A specialty pharmacy meets all of the following criteria:

  • Processes more than 10% of Medicaid specialty claims per year compared to total claims, as described in Section 354.1853 (relating to Specialty Drugs)
  • Obtains volume-based discounts or rebates on specialty drugs from manufacturers or wholesalers; and
  • Dispenses at least 80 percent of filled prescriptions by shipment through the U.S. Postal Service or another common carrier to customers or healthcare professionals (including physicians and home health providers).

The ingredient cost is equal to (NADAC minus 1.7 percent), or (WAC minus 8 percent) if NADAC pricing is not available.

Professional Dispensing Fees

Payment for legend drug and non‐legend drug (OTC) prescriptions are reimbursed at the lesser of the following:

  1. AAC plus a reasonable dispensing fee
  2. The Usual and Customary (UAC) price charged the general public
  3. The Gross Amount Due (GAD), if provided

The total reimbursement amount is determined by adding $7.93 (the fixed component) to the ingredient cost and dividing the sum by 0.9804 (the variable component). An additional $0.15 is added if the pharmacy has been certified as providing free delivery service to people enrolled in Medicaid. The total reimbursement includes the dispensing fee. The calculated dispensing fee is determined by subtracting the total ingredient cost from the calculated total amount. Another $0.50 is added if the pharmacy dispenses a premium preferred generic.

Value Component

$7.93

Fixed component

0.9804

Variable component

$0.15

Delivery incentive (based on provider file) applied to all legend claims after all calculations are complete. Note: 340B pharmacies do not receive delivery incentive.

$0.50

Premium Preferred Generic (PPG) incentive applied to all Medicaid PPG drugs after all calculations are complete. Note: Incentive does not apply to $0.00 total payment amount claims.

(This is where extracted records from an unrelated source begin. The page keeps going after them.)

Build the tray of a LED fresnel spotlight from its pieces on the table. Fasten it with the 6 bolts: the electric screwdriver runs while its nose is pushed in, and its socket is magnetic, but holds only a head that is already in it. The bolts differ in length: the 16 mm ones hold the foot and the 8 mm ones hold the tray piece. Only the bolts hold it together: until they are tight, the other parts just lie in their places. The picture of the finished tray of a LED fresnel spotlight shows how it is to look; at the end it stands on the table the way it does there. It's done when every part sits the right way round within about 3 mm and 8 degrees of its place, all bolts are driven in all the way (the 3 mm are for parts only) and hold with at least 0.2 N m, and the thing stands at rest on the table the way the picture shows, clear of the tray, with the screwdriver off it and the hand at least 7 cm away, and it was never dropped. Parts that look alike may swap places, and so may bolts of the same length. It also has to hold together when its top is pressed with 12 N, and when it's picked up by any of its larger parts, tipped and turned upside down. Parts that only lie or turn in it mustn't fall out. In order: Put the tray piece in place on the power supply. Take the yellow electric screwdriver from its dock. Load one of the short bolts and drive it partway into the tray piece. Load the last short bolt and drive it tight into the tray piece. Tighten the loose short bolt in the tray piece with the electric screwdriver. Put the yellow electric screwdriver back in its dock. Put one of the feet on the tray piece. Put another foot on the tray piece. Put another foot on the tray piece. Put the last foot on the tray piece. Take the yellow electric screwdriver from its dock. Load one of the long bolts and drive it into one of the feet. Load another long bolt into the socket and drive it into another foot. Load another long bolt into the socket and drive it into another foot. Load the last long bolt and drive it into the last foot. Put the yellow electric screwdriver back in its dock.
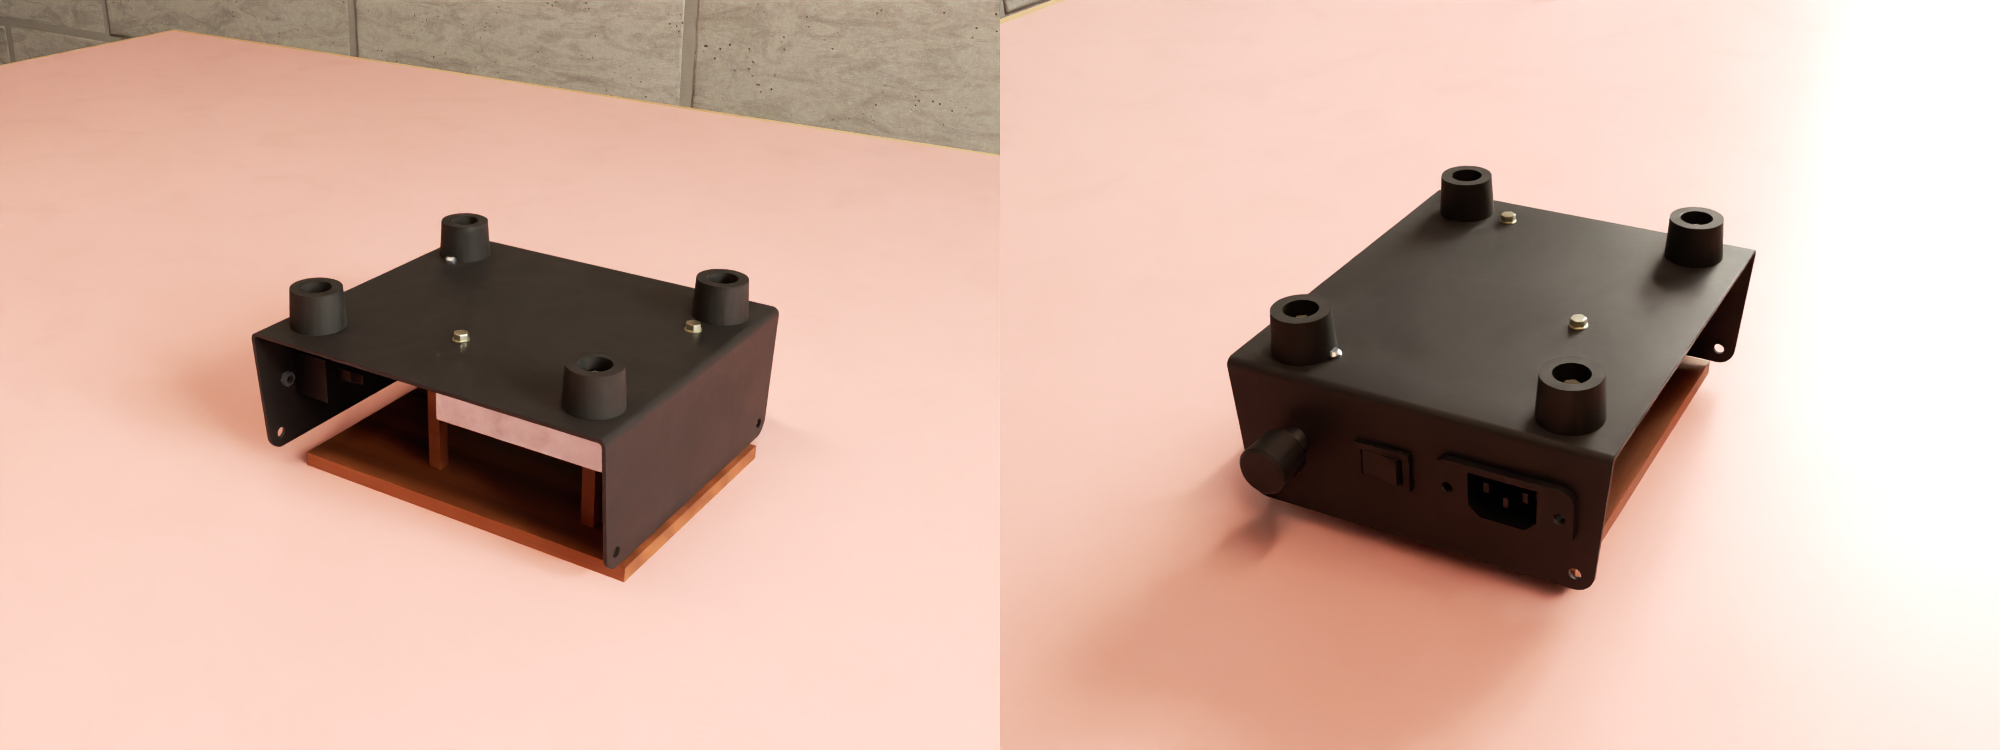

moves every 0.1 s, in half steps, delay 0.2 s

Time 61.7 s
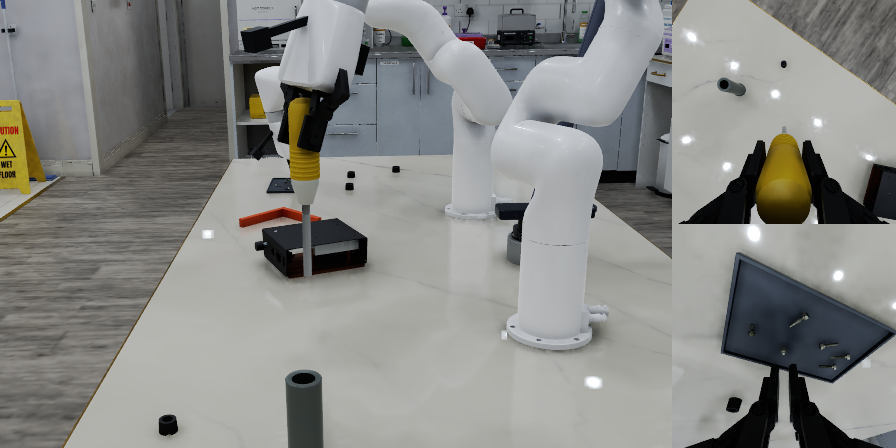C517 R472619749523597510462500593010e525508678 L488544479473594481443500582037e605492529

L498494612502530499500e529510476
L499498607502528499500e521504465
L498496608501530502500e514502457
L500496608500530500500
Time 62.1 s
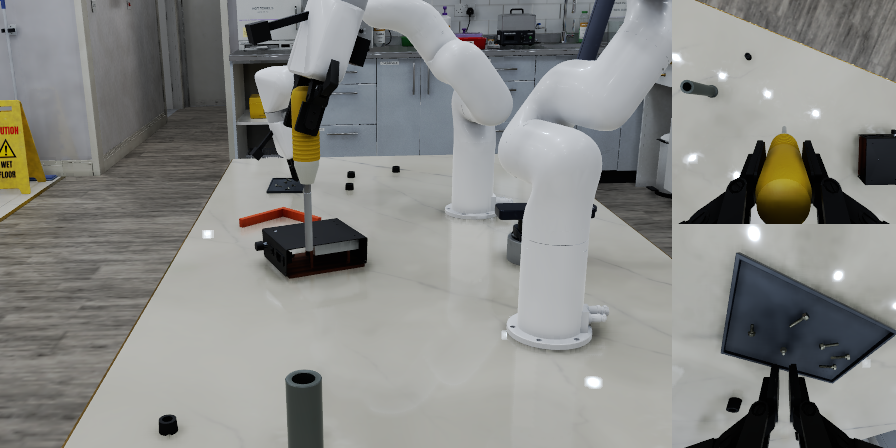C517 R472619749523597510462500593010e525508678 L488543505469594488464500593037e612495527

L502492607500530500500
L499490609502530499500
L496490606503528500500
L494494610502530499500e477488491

For example, if the total ingredient cost of a drug is $10.00, the pharmacy's total reimbursement is calculated in the following way:

  • $10.00 plus $7.93 = $17.93
  • $17.93 divided by 0.9804 = $18.28 
  • Pharmacies with a delivery agreement add $0.15 = $18.43 (calculated total amount)
  • $18.43 - $10.00 = $8.43 (calculated dispensing fee)
  • Pharmacies dispensing a premium preferred generic drug add $0.50 = $18.93 (total reimbursement paid)

If the submitted UAC or GAD price for this item is less than the amount calculated above, the pharmacy will receive payment for the UAC or GAD price. Pharmacy providers should submit their true UAC price for all claims.

The total dispensing fee shall not exceed $200 per prescription.

  • Refer to the Enrollment section to learn about the delivery incentive.
  • Refer to the Drug Policy section to learn about premium preferred generic drugs.
  • Refer to the 340B Resources section to learn more about requirements for the 340B Drug Pricing Program eligible pharmacies.

Certain products may differ from this reimbursed calculation, such as home health supplies, vitamin and minerals, influenza vaccines, and long-acting injectables. Refer to the Formulary search (txvendordrug.com/formulary/formulary-search), and the drug pricing details of each drug for information on specific pricing.